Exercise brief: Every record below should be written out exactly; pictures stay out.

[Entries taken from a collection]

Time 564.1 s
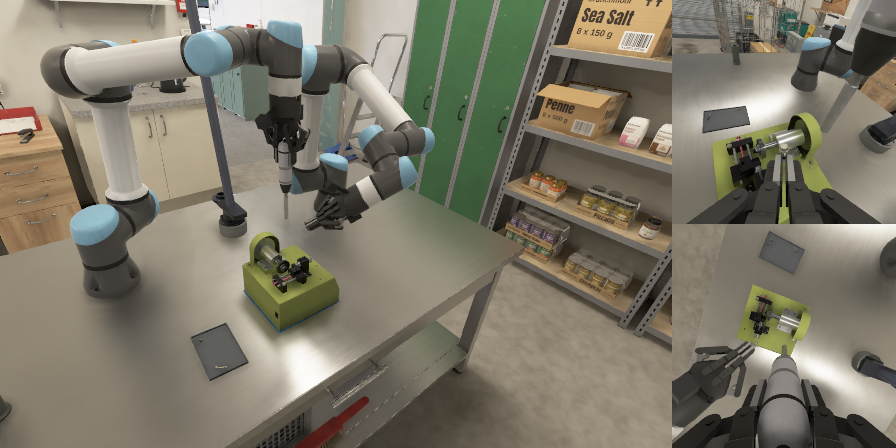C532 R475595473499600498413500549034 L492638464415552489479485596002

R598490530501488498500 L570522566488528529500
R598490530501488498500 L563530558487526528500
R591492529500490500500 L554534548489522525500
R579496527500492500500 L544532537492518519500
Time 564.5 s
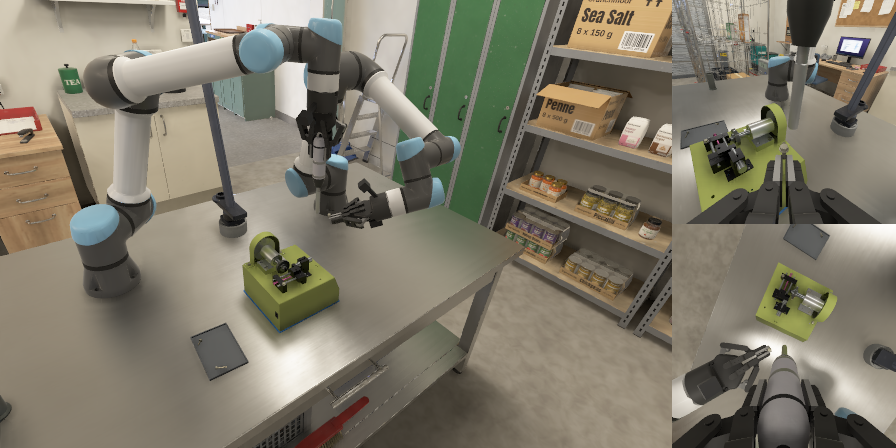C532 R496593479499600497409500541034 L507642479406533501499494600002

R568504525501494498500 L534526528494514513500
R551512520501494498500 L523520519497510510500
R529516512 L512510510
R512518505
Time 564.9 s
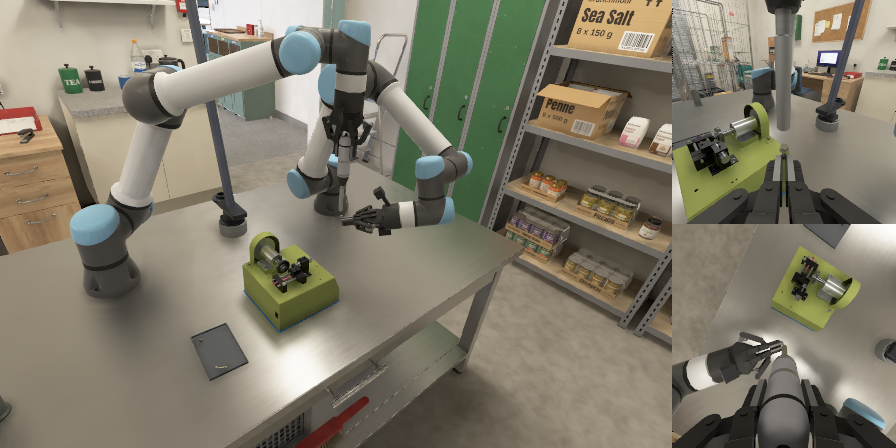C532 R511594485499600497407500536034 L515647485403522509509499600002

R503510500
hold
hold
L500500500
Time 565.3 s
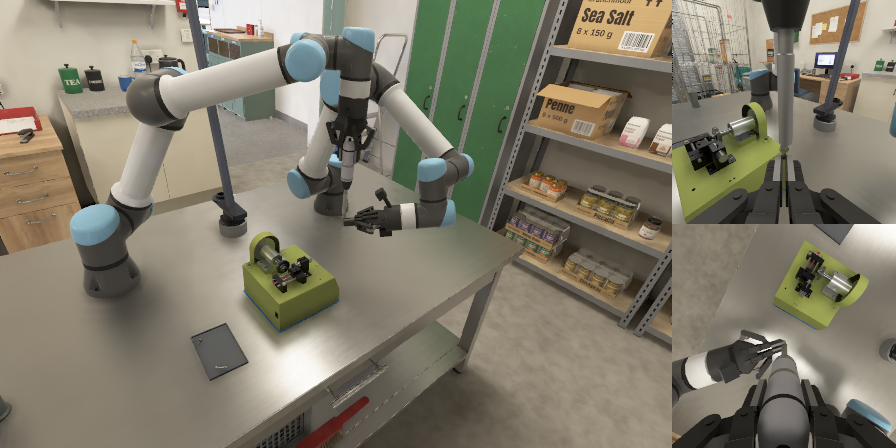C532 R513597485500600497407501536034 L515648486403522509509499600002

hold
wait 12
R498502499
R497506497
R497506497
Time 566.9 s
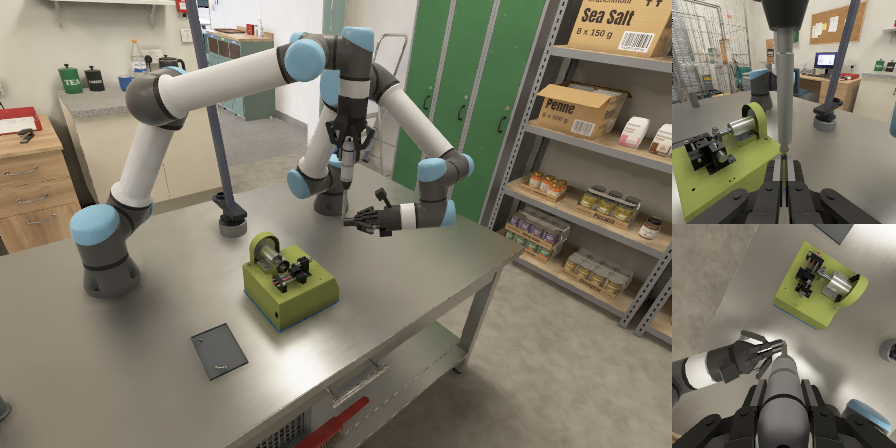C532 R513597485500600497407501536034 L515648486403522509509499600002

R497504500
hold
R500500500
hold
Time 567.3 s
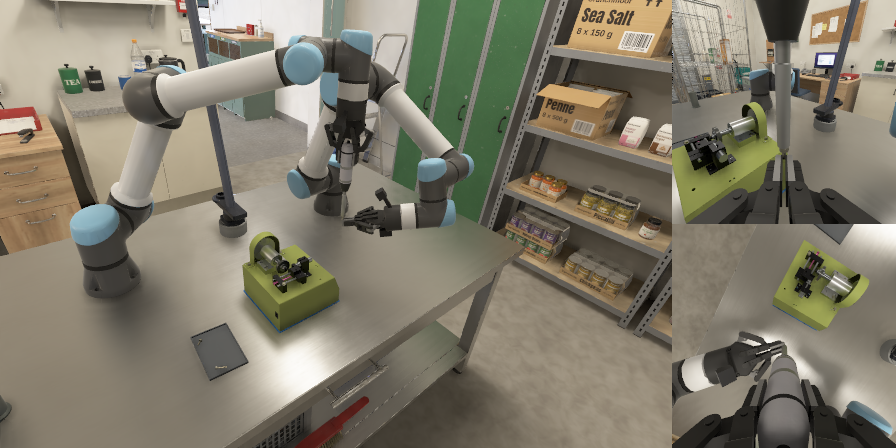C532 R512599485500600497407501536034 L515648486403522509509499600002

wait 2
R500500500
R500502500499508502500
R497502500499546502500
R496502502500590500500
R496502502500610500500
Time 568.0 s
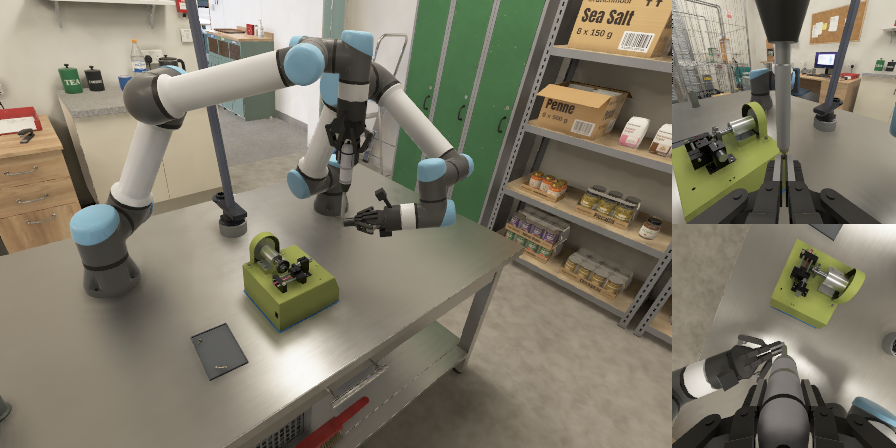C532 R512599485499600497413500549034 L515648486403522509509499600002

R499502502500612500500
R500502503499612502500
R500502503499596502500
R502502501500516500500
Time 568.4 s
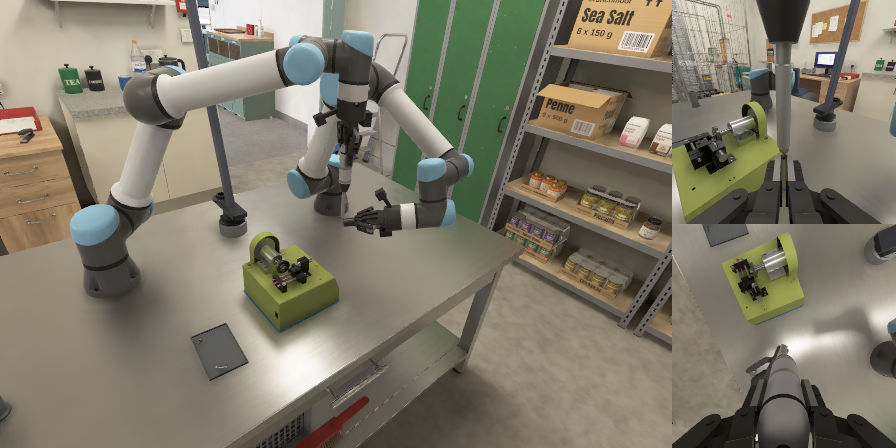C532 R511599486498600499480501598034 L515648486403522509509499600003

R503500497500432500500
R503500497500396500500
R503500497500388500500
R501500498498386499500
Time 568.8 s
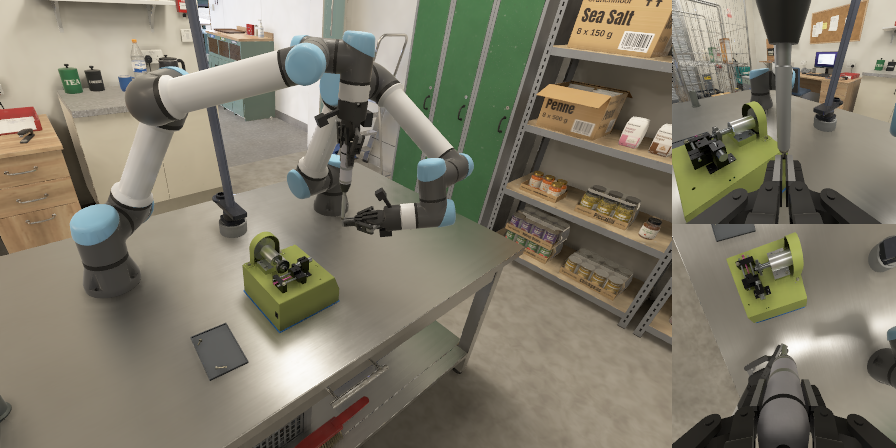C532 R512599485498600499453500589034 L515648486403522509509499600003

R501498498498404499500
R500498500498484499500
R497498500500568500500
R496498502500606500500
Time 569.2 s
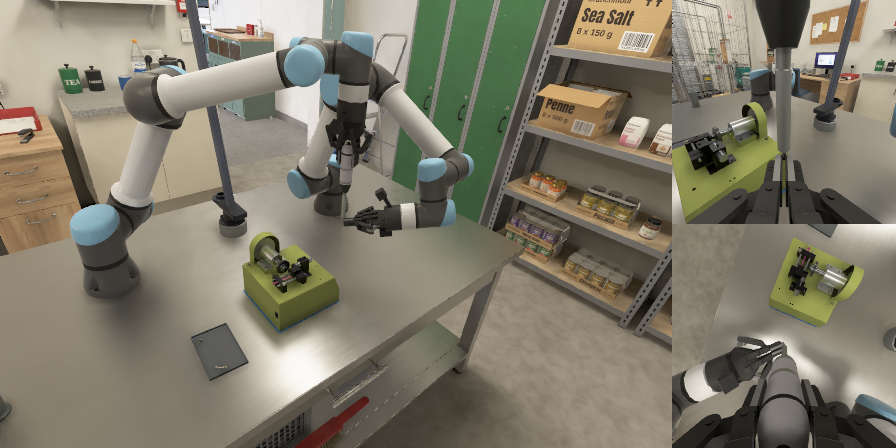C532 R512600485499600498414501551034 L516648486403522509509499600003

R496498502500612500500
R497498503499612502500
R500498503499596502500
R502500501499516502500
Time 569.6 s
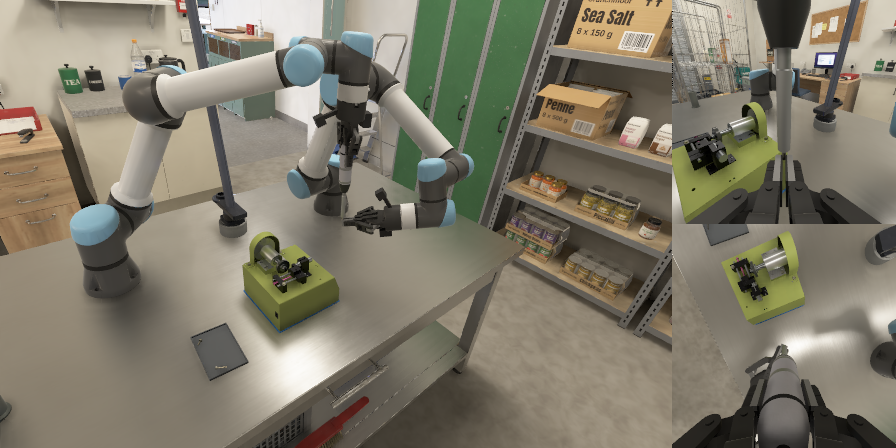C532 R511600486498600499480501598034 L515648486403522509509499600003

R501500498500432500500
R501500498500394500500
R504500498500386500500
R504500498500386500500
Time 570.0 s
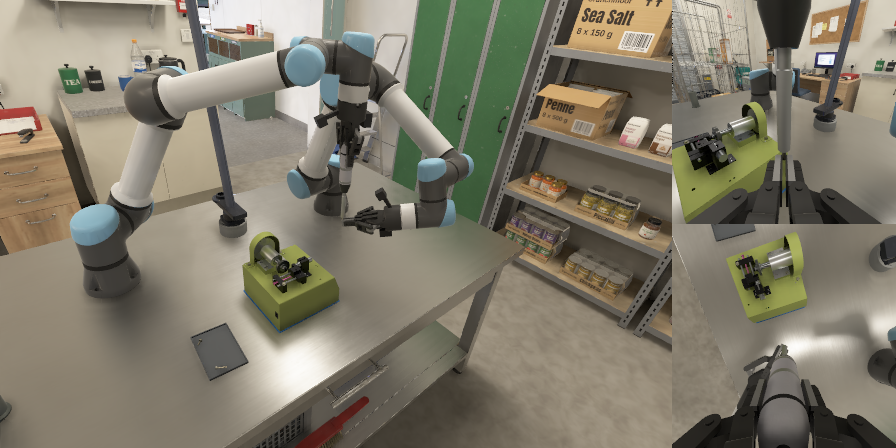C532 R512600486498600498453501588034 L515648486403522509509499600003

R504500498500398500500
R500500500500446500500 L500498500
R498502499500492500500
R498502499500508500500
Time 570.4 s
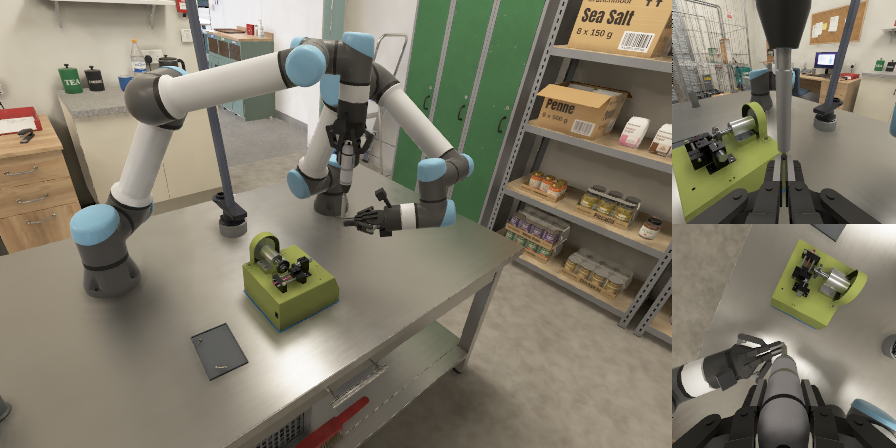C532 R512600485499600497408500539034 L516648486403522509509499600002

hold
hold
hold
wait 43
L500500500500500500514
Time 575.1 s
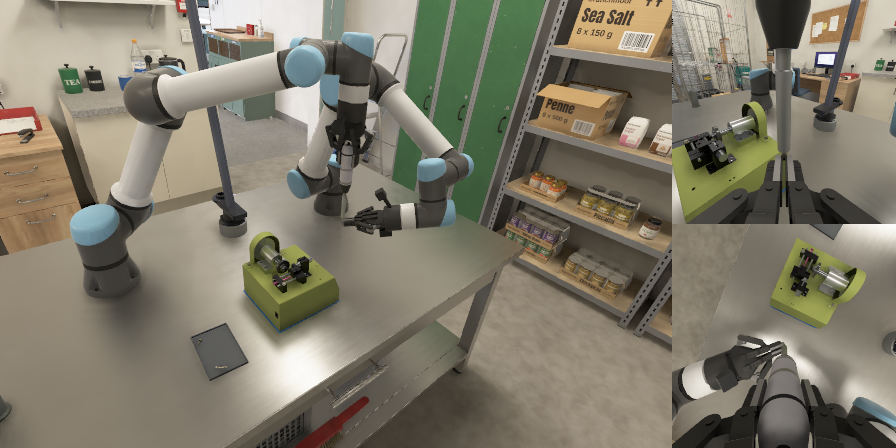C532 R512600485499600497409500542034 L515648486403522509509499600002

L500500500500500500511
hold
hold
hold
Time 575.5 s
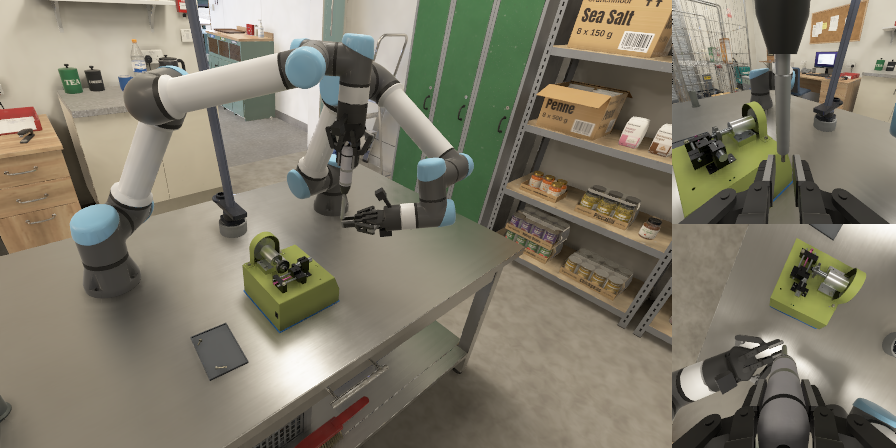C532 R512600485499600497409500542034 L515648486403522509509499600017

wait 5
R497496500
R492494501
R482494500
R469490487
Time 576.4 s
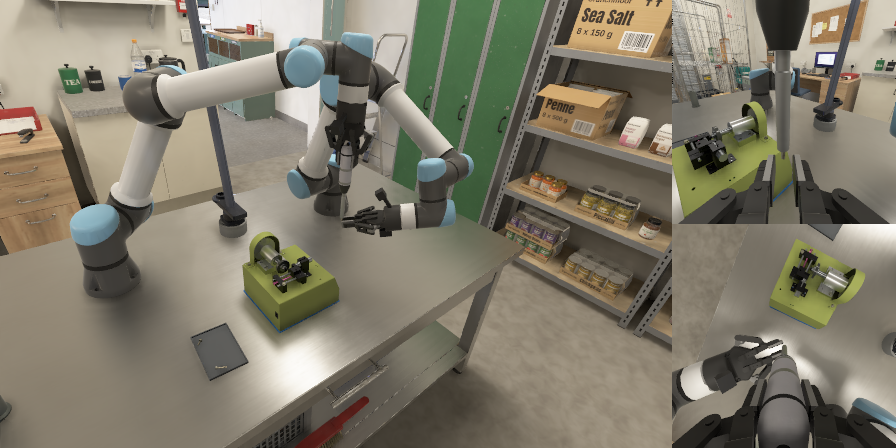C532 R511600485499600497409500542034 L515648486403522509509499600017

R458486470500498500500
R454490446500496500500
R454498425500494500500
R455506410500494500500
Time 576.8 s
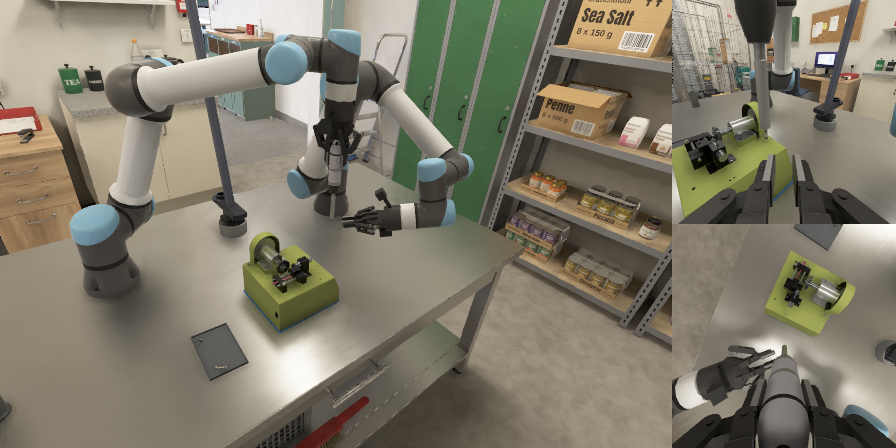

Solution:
Time 564.1 s
C532 R475595473499600498413500549034 L492638464415552489479485596002

R598490530501488498500 L570522566488528529500
R598490530501488498500 L563530558487526528500
R591492529500490500500 L554534548489522525500
R579496527500492500500 L544532537492518519500
Time 564.5 s
C532 R496593479499600497409500541034 L507642479406533501499494600002

R568504525501494498500 L534526528494514513500
R551512520501494498500 L523520519497510510500
R529516512 L512510510
R512518505
Time 564.9 s
C532 R511594485499600497407500536034 L515647485403522509509499600002

R503510500
hold
hold
L500500500
Time 565.3 s
C532 R513597485500600497407501536034 L515648486403522509509499600002

hold
wait 12
R498502499
R497506497
R497506497
Time 566.9 s
C532 R513597485500600497407501536034 L515648486403522509509499600002

R497504500
hold
R500500500
hold
Time 567.3 s
C532 R512599485500600497407501536034 L515648486403522509509499600002

wait 2
R500500500
R500502500499508502500
R497502500499546502500
R496502502500590500500
R496502502500610500500
Time 568.0 s
C532 R512599485499600497413500549034 L515648486403522509509499600002

R499502502500612500500
R500502503499612502500
R500502503499596502500
R502502501500516500500
Time 568.4 s
C532 R511599486498600499480501598034 L515648486403522509509499600003

R503500497500432500500
R503500497500396500500
R503500497500388500500
R501500498498386499500
Time 568.8 s
C532 R512599485498600499453500589034 L515648486403522509509499600003

R501498498498404499500
R500498500498484499500
R497498500500568500500
R496498502500606500500
Time 569.2 s
C532 R512600485499600498414501551034 L516648486403522509509499600003

R496498502500612500500
R497498503499612502500
R500498503499596502500
R502500501499516502500
Time 569.6 s
C532 R511600486498600499480501598034 L515648486403522509509499600003

R501500498500432500500
R501500498500394500500
R504500498500386500500
R504500498500386500500
Time 570.0 s
C532 R512600486498600498453501588034 L515648486403522509509499600003

R504500498500398500500
R500500500500446500500 L500498500
R498502499500492500500
R498502499500508500500
Time 570.4 s
C532 R512600485499600497408500539034 L516648486403522509509499600002

hold
hold
hold
wait 43
L500500500500500500514
Time 575.1 s
C532 R512600485499600497409500542034 L515648486403522509509499600002

L500500500500500500511
hold
hold
hold
Time 575.5 s
C532 R512600485499600497409500542034 L515648486403522509509499600017

wait 5
R497496500
R492494501
R482494500
R469490487
Time 576.4 s
C532 R511600485499600497409500542034 L515648486403522509509499600017

R458486470500498500500
R454490446500496500500
R454498425500494500500
R455506410500494500500
Time 576.8 s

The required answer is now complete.